Open protocol for decentralized exchange and transformation of data
Website | Reference Implementation | Original Whitepaper | Chat
Open Data Fabric is an open protocol specification for decentralized exchange and transformation of semi-structured data, that aims to holistically address many shortcomings of the modern data management systems and workflows.
The goal of this specification is to develop a method of data exchange that would:
- Enable worldwide collaboration around data cleaning, enrichment, and derivation
- Create an environment of verifiable trust between participants without the need for a central authority
- Enable high degree of data reuse, making quality data more readily available
- Improve liquidity of data by speeding up the data propagation times from publishers to consumers
- Create a feedback loop between data consumers and publishers, allowing them to collaborate on better data availability, recency, and design
ODF
protocol is a Web 3.0 technology that powers a distributed structured data supply chain for providing timely, high-quality, and verifiable data for data science, smart contracts, web and applications.

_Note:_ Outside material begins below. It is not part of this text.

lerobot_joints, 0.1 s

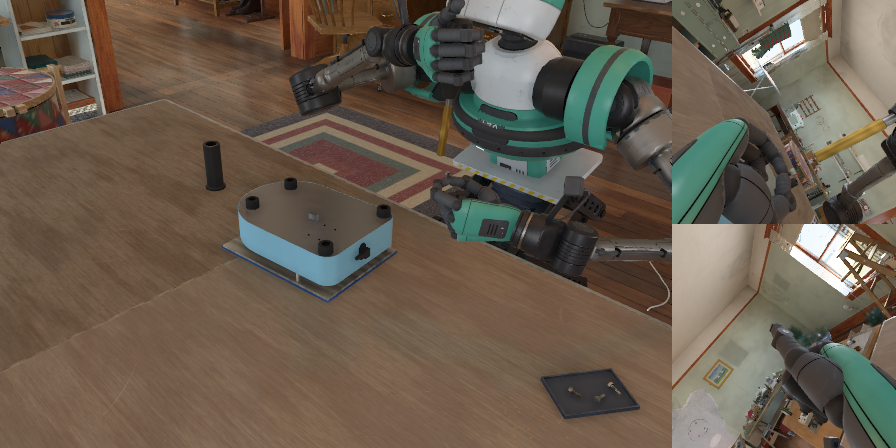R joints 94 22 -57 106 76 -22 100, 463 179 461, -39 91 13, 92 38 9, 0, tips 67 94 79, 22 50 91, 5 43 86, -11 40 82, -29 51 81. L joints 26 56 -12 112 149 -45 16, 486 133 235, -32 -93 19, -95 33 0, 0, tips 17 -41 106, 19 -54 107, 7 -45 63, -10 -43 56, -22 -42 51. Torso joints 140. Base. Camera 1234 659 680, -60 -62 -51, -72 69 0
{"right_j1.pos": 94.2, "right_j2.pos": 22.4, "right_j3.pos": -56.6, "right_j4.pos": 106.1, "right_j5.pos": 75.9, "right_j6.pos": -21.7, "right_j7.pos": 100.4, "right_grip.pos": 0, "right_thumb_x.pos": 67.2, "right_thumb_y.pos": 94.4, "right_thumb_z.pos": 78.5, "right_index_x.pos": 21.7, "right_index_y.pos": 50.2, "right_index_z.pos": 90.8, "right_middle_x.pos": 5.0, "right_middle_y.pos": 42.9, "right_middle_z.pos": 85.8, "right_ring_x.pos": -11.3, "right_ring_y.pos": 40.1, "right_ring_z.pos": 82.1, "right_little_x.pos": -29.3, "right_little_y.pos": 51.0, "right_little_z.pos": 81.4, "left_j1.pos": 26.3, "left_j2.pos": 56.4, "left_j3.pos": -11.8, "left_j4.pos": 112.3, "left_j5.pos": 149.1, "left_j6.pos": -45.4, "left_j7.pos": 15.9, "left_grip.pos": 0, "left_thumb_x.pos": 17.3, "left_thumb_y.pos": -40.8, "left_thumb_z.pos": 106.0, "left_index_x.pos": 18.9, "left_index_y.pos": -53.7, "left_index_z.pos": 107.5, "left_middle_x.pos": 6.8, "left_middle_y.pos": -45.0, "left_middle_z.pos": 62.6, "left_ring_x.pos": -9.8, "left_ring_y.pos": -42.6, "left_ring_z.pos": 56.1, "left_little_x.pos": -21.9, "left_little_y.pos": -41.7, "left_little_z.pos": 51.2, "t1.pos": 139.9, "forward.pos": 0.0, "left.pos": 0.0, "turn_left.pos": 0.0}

- Original Whitepaper (July 2020)
- Kamu Blog: Introducing Open Data Fabric
- Talk: Open Data Fabric for Research Data Management
- PyData Global 2021 Talk: Time: The most misunderstood dimension in data modelling
- Data+AI Summit 2020 Talk: Building a Distributed Collaborative Data Pipeline
More tutorials and articles can be found in kamu-cli documentation.
The specification is currently in actively evolving and welcomes feedback.
See also our Roadmap for future direction and RFC archive for the record of changes.
Coordinator
implementations:
- kamu-cli - data management tool that serves as the reference implementation.
Engine
implementations:
- kamu-engine-spark - engine based on Apache Spark.
- kamu-engine-flink - engine based on Apache Flink.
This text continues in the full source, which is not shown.